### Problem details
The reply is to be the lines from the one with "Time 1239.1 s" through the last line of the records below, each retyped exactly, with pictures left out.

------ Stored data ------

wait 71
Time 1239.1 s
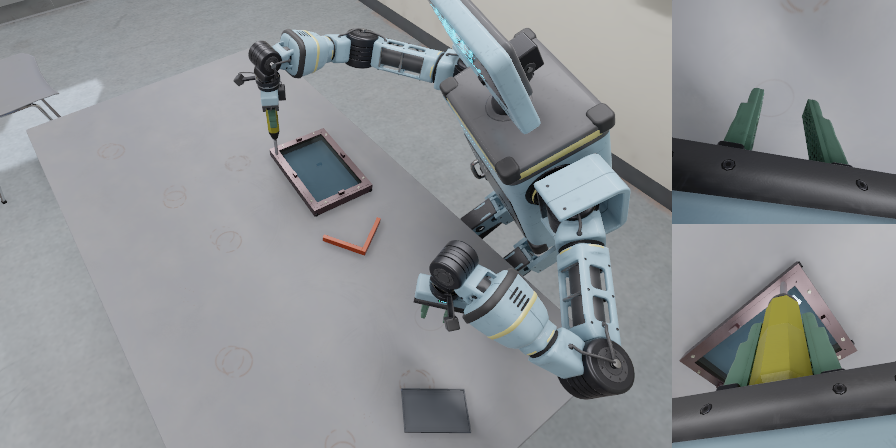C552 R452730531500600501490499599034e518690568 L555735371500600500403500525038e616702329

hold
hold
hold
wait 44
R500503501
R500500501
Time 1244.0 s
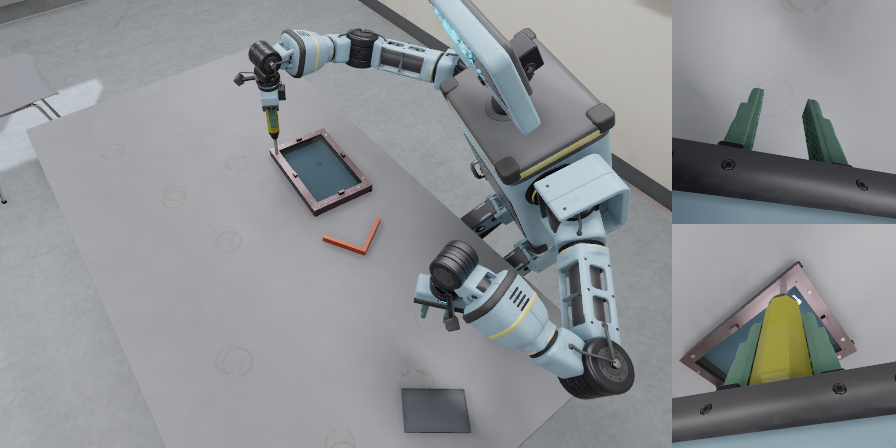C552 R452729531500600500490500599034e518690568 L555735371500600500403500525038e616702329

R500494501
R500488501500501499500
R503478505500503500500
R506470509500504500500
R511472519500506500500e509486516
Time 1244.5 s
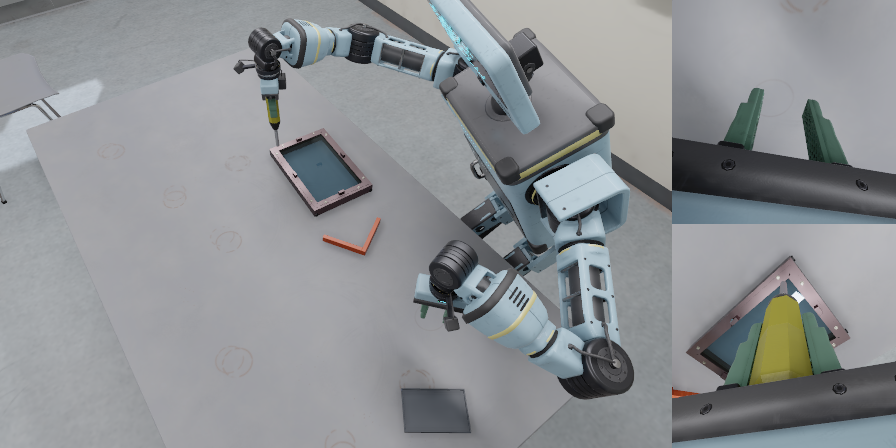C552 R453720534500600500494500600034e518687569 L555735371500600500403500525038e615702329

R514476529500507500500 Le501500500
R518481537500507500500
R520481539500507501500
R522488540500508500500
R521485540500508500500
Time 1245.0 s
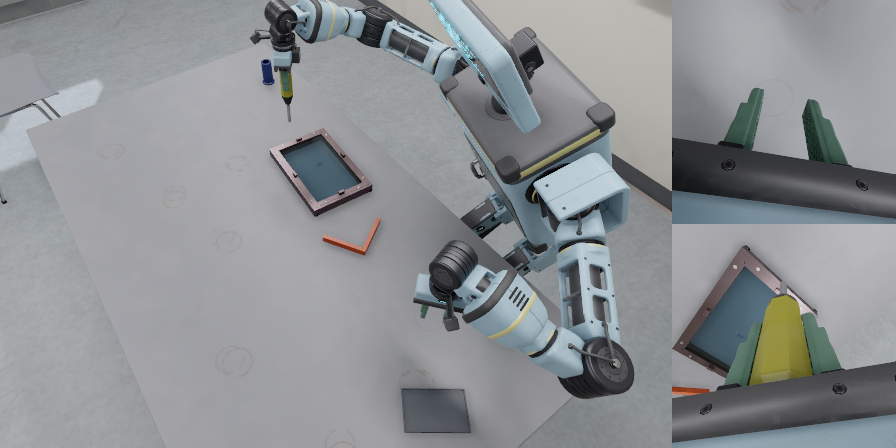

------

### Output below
Time 1239.1 s
C552 R452730531500600501490499599034e518690568 L555735371500600500403500525038e616702329

hold
hold
hold
wait 44
R500503501
R500500501
Time 1244.0 s
C552 R452729531500600500490500599034e518690568 L555735371500600500403500525038e616702329

R500494501
R500488501500501499500
R503478505500503500500
R506470509500504500500
R511472519500506500500e509486516
Time 1244.5 s
C552 R453720534500600500494500600034e518687569 L555735371500600500403500525038e615702329

R514476529500507500500 Le501500500
R518481537500507500500
R520481539500507501500
R522488540500508500500
R521485540500508500500
Time 1245.0 s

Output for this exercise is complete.